While last summer the government announced an ambitious $4 billion Lake Diefenbaker Irrigation Westside Expansion Project, this year Phase 1 of that project is allocated $18.9 million.
Some activities that have so-far skirted targeted taxation are under the microscope, under the term “tax fairness.” Vapour and heat-not-burn tobacco products will both be taxed. While people pumping gas in their vehicles pay provincial taxes on the fuel for road use, “This budget will introduce a road use fee for electric vehicles at the time of registration.”
Those electric vehicles will be charged $150 per year when they are registered, based on the equivalent of a gas vehicle using 10 litres per 100 kilometres, and 10,000 kilometres per year. There are only 403 electric vehicles registered in Saskatchewan, so the total amount is expected to be about $60,000.
Saskatchewan will open an additional four trade and investment offices abroad, in addition to four already in place.
The budget forecasts the average price of West Texas Intermediate oil to be $54.33 for 2021-22, an improvement from the 2020-21 forecast of $42.27. Oil production is budgeted to come in at 160 million barrels, an improvement from 154 million barrels forecast for last year.
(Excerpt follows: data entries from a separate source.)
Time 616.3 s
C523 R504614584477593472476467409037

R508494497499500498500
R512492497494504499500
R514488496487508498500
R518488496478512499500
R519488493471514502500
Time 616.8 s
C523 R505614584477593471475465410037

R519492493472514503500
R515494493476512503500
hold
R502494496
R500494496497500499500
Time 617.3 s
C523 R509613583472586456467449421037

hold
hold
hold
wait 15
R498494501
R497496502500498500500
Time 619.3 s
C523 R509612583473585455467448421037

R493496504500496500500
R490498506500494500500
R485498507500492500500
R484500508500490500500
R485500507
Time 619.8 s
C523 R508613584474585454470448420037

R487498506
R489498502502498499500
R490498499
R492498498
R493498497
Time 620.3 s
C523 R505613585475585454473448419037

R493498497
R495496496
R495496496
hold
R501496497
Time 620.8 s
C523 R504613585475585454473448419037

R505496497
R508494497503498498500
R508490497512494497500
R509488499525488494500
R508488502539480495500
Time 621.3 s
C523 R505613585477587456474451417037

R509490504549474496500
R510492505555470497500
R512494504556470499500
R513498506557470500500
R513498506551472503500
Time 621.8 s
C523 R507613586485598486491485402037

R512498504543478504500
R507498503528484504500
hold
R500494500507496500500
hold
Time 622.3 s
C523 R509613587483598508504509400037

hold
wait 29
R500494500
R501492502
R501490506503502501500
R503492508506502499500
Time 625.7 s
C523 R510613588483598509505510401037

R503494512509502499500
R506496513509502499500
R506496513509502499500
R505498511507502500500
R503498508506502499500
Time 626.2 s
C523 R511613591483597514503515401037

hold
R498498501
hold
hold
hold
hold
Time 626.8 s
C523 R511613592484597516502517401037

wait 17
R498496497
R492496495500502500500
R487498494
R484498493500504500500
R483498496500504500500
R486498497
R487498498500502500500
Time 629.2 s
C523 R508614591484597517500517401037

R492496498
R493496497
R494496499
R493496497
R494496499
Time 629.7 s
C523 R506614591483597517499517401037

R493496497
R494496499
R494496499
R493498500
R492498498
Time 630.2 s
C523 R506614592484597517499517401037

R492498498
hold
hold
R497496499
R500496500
There will be $3.8 million in royalty relief for oil and gas producers to invest in methane reduction projects. There will also be a modernization and expansion of the High Water Cut Program to make wells more viable for producers.
Potash is budgeted to netback US$191 per tonne for KCL, and C$396 per tone for K2O. Potash sales are budgeted at 14.3 million tonnes, a slight improvement over last year and notably higher than the 12.7 million tonnes in 2019-20.
The Canadian dollar is budgeted at 79.12 U.S. cents.